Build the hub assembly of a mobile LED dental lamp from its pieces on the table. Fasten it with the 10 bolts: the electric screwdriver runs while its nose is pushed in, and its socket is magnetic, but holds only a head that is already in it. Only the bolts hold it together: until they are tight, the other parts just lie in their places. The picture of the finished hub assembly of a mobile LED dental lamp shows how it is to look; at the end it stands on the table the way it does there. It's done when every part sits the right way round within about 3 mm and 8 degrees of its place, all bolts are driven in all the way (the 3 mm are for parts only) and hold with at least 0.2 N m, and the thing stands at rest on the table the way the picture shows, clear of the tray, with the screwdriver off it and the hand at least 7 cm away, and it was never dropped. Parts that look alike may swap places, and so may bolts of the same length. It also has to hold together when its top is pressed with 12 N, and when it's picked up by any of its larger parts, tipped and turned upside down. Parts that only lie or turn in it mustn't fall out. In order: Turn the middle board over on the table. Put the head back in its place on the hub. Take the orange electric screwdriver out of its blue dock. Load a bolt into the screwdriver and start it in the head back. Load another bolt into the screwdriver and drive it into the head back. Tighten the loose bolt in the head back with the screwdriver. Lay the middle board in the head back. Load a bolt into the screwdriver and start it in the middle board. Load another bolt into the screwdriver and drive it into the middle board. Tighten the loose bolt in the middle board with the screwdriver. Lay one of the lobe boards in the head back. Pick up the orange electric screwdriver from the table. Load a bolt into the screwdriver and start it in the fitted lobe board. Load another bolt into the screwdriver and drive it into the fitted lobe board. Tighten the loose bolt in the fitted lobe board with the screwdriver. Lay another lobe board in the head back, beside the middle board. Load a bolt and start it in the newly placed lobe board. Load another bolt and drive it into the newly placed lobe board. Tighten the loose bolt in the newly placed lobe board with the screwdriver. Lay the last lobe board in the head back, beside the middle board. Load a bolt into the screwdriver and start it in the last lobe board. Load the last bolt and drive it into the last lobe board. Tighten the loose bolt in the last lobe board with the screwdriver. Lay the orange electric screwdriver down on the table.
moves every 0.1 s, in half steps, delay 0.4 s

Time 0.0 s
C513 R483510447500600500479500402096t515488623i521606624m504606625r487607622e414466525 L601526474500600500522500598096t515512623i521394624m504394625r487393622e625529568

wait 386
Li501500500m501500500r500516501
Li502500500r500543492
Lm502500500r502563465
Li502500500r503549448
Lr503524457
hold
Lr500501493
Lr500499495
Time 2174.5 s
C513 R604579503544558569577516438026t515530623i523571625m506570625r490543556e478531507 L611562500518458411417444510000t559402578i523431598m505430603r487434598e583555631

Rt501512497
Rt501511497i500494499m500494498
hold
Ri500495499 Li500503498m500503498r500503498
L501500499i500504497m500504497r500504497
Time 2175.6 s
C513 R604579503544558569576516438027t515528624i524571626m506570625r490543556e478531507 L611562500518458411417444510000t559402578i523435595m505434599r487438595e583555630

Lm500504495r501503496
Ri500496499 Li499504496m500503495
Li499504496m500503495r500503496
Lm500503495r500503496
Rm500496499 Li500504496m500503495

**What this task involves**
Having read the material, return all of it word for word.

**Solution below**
Build the hub assembly of a mobile LED dental lamp from its pieces on the table. Fasten it with the 10 bolts: the electric screwdriver runs while its nose is pushed in, and its socket is magnetic, but holds only a head that is already in it. Only the bolts hold it together: until they are tight, the other parts just lie in their places. The picture of the finished hub assembly of a mobile LED dental lamp shows how it is to look; at the end it stands on the table the way it does there. It's done when every part sits the right way round within about 3 mm and 8 degrees of its place, all bolts are driven in all the way (the 3 mm are for parts only) and hold with at least 0.2 N m, and the thing stands at rest on the table the way the picture shows, clear of the tray, with the screwdriver off it and the hand at least 7 cm away, and it was never dropped. Parts that look alike may swap places, and so may bolts of the same length. It also has to hold together when its top is pressed with 12 N, and when it's picked up by any of its larger parts, tipped and turned upside down. Parts that only lie or turn in it mustn't fall out. In order: Turn the middle board over on the table. Put the head back in its place on the hub. Take the orange electric screwdriver out of its blue dock. Load a bolt into the screwdriver and start it in the head back. Load another bolt into the screwdriver and drive it into the head back. Tighten the loose bolt in the head back with the screwdriver. Lay the middle board in the head back. Load a bolt into the screwdriver and start it in the middle board. Load another bolt into the screwdriver and drive it into the middle board. Tighten the loose bolt in the middle board with the screwdriver. Lay one of the lobe boards in the head back. Pick up the orange electric screwdriver from the table. Load a bolt into the screwdriver and start it in the fitted lobe board. Load another bolt into the screwdriver and drive it into the fitted lobe board. Tighten the loose bolt in the fitted lobe board with the screwdriver. Lay another lobe board in the head back, beside the middle board. Load a bolt and start it in the newly placed lobe board. Load another bolt and drive it into the newly placed lobe board. Tighten the loose bolt in the newly placed lobe board with the screwdriver. Lay the last lobe board in the head back, beside the middle board. Load a bolt into the screwdriver and start it in the last lobe board. Load the last bolt and drive it into the last lobe board. Tighten the loose bolt in the last lobe board with the screwdriver. Lay the orange electric screwdriver down on the table.
moves every 0.1 s, in half steps, delay 0.4 s

Time 0.0 s
C513 R483510447500600500479500402096t515488623i521606624m504606625r487607622e414466525 L601526474500600500522500598096t515512623i521394624m504394625r487393622e625529568

wait 386
Li501500500m501500500r500516501
Li502500500r500543492
Lm502500500r502563465
Li502500500r503549448
Lr503524457
hold
Lr500501493
Lr500499495
Time 2174.5 s
C513 R604579503544558569577516438026t515530623i523571625m506570625r490543556e478531507 L611562500518458411417444510000t559402578i523431598m505430603r487434598e583555631

Rt501512497
Rt501511497i500494499m500494498
hold
Ri500495499 Li500503498m500503498r500503498
L501500499i500504497m500504497r500504497
Time 2175.6 s
C513 R604579503544558569576516438027t515528624i524571626m506570625r490543556e478531507 L611562500518458411417444510000t559402578i523435595m505434599r487438595e583555630

Lm500504495r501503496
Ri500496499 Li499504496m500503495
Li499504496m500503495r500503496
Lm500503495r500503496
Rm500496499 Li500504496m500503495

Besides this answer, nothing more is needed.